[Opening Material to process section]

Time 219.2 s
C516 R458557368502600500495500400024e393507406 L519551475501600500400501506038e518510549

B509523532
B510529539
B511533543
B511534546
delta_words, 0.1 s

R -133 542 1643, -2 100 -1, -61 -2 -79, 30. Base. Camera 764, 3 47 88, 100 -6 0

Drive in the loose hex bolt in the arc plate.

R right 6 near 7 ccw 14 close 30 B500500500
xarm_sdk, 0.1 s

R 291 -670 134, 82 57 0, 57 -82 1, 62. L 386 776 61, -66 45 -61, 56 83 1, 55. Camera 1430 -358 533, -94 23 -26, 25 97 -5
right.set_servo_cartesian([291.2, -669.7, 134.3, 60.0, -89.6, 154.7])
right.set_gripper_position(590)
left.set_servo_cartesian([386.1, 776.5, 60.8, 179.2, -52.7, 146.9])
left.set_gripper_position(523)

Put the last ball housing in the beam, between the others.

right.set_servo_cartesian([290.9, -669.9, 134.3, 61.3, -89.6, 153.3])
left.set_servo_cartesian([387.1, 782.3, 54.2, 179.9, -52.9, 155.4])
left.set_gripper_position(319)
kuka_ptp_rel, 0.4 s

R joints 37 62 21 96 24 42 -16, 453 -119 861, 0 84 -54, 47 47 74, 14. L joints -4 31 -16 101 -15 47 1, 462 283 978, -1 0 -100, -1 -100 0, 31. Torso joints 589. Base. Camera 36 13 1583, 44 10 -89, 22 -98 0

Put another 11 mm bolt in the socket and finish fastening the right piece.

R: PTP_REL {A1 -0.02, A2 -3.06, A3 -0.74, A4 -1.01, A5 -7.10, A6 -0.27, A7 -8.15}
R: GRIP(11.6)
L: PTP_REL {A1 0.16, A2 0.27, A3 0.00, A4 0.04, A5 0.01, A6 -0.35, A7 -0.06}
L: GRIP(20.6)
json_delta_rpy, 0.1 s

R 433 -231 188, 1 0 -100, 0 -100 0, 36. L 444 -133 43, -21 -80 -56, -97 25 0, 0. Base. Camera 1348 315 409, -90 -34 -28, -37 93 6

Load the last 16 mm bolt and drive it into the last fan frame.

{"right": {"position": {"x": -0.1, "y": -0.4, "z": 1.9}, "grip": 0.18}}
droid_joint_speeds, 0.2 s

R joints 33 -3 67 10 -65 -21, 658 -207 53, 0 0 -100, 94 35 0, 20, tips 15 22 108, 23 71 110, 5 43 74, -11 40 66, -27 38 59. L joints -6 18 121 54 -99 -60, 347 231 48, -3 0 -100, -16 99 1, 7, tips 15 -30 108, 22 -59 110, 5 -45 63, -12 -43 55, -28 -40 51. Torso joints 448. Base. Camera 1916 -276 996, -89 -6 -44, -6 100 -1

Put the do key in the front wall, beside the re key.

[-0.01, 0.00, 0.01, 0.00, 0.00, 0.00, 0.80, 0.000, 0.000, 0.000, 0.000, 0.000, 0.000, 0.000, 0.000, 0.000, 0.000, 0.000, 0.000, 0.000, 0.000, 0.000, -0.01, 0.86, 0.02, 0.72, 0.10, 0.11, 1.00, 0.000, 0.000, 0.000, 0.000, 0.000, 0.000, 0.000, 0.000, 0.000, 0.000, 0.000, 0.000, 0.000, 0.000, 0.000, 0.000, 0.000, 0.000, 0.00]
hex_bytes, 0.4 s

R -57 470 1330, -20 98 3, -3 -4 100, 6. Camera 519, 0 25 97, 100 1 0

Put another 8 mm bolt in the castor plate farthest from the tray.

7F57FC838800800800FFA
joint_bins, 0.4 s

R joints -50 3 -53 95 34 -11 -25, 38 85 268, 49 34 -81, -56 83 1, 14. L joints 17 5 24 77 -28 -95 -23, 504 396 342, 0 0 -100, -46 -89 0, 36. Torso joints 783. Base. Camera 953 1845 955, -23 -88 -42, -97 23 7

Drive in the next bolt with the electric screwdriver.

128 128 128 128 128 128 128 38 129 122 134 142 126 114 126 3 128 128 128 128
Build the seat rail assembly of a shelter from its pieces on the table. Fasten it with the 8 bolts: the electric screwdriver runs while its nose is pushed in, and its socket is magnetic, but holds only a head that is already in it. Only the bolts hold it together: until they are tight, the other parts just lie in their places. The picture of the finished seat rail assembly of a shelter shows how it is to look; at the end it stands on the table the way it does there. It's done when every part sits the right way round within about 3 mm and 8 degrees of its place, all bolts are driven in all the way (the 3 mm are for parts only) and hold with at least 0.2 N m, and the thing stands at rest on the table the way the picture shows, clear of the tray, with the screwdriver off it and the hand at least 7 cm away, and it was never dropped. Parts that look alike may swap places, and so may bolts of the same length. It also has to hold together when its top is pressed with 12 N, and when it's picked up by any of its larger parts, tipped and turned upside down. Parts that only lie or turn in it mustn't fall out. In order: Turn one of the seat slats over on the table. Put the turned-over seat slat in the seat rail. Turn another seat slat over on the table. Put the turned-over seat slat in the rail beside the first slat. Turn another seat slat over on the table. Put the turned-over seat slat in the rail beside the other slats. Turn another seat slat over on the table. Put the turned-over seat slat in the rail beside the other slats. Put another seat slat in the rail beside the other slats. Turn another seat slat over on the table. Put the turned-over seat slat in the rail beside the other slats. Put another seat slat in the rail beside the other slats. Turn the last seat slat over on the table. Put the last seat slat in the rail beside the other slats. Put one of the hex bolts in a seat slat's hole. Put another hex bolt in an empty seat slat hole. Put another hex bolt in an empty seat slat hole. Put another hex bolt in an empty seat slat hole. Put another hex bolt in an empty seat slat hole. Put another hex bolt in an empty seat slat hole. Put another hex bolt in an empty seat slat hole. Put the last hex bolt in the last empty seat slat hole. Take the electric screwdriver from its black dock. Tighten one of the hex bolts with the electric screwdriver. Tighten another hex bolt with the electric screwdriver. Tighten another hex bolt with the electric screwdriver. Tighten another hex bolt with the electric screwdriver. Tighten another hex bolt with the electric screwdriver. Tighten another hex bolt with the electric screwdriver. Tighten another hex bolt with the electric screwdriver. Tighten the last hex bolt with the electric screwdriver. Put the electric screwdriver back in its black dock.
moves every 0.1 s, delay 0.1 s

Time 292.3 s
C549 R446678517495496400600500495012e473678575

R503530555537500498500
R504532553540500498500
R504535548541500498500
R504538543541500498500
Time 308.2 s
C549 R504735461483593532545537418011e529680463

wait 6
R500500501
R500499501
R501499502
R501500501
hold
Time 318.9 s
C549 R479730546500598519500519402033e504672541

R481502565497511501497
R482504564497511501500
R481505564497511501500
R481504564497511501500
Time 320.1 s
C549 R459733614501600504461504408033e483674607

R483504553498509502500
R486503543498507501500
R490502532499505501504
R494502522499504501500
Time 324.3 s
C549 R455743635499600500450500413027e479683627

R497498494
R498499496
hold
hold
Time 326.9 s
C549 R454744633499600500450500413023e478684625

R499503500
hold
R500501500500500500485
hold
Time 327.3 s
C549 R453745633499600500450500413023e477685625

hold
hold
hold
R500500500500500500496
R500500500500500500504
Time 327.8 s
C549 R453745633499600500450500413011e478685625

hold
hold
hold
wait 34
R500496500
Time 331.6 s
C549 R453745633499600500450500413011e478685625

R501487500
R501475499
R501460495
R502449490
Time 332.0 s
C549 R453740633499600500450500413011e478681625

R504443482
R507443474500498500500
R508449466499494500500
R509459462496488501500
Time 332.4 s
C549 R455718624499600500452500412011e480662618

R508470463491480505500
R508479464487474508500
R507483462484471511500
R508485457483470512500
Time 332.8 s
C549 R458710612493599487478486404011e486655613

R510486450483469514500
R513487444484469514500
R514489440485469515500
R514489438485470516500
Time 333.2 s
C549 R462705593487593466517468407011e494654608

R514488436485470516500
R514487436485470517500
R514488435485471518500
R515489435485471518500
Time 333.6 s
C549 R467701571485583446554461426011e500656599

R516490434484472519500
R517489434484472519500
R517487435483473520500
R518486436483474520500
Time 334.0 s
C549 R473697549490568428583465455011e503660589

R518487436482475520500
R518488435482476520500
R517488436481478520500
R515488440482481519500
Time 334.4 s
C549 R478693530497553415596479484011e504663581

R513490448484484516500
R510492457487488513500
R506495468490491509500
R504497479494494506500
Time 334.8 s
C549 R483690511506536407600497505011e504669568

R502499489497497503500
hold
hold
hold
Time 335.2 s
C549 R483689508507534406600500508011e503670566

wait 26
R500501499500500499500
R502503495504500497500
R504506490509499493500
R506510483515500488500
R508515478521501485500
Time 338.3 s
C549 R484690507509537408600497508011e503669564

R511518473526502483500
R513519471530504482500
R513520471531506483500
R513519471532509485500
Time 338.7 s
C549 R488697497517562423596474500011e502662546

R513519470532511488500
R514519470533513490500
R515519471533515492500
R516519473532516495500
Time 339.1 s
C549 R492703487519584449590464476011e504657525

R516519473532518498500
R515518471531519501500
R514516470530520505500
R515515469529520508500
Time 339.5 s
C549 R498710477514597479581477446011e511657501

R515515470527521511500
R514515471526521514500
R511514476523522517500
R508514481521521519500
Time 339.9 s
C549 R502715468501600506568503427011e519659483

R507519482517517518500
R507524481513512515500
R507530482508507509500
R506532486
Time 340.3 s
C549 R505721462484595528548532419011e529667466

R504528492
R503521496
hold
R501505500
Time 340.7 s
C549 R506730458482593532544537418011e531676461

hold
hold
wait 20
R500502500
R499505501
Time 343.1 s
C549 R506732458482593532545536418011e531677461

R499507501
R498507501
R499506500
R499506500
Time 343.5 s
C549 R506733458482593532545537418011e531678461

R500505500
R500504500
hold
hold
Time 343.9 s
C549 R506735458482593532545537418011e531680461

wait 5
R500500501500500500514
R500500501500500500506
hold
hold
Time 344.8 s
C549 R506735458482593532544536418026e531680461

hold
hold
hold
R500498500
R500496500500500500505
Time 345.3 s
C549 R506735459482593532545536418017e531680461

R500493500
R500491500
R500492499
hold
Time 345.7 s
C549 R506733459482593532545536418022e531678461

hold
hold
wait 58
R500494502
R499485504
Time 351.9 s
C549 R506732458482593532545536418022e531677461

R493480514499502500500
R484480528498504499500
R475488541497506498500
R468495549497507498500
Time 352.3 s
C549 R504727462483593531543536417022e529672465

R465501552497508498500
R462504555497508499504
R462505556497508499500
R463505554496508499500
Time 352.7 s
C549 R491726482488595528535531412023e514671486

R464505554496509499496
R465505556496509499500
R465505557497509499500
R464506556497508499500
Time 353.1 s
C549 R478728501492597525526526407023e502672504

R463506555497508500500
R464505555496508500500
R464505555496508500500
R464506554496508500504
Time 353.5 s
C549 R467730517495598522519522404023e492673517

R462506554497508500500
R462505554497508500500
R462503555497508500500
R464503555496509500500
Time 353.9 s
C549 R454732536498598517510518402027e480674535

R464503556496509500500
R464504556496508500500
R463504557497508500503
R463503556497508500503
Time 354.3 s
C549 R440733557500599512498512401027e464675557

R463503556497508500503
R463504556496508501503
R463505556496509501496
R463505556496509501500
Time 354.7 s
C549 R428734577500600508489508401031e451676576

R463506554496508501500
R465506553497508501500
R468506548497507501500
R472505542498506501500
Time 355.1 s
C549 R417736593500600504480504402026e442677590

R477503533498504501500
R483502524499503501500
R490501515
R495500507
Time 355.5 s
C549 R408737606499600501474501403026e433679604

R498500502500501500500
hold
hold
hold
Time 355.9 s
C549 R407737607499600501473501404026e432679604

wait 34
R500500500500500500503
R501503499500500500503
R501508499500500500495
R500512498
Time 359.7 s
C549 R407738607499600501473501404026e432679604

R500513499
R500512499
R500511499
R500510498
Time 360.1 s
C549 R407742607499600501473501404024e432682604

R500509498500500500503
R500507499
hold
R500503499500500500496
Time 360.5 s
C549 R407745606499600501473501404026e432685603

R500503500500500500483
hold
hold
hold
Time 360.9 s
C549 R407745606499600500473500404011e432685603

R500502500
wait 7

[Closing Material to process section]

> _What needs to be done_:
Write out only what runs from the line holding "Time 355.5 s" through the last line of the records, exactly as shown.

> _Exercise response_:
Time 355.5 s
C549 R408737606499600501474501403026e433679604

R498500502500501500500
hold
hold
hold
Time 355.9 s
C549 R407737607499600501473501404026e432679604

wait 34
R500500500500500500503
R501503499500500500503
R501508499500500500495
R500512498
Time 359.7 s
C549 R407738607499600501473501404026e432679604

R500513499
R500512499
R500511499
R500510498
Time 360.1 s
C549 R407742607499600501473501404024e432682604

R500509498500500500503
R500507499
hold
R500503499500500500496
Time 360.5 s
C549 R407745606499600501473501404026e432685603

R500503500500500500483
hold
hold
hold
Time 360.9 s
C549 R407745606499600500473500404011e432685603

R500502500
wait 7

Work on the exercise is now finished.